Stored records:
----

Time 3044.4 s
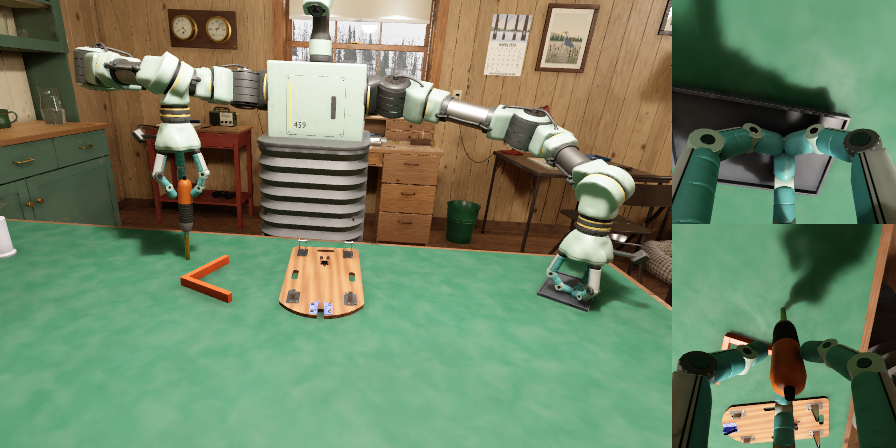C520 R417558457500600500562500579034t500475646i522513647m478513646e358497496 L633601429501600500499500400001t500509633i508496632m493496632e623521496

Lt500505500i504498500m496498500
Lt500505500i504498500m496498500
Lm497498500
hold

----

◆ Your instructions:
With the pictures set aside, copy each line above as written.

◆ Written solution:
Time 3044.4 s
C520 R417558457500600500562500579034t500475646i522513647m478513646e358497496 L633601429501600500499500400001t500509633i508496632m493496632e623521496

Lt500505500i504498500m496498500
Lt500505500i504498500m496498500
Lm497498500
hold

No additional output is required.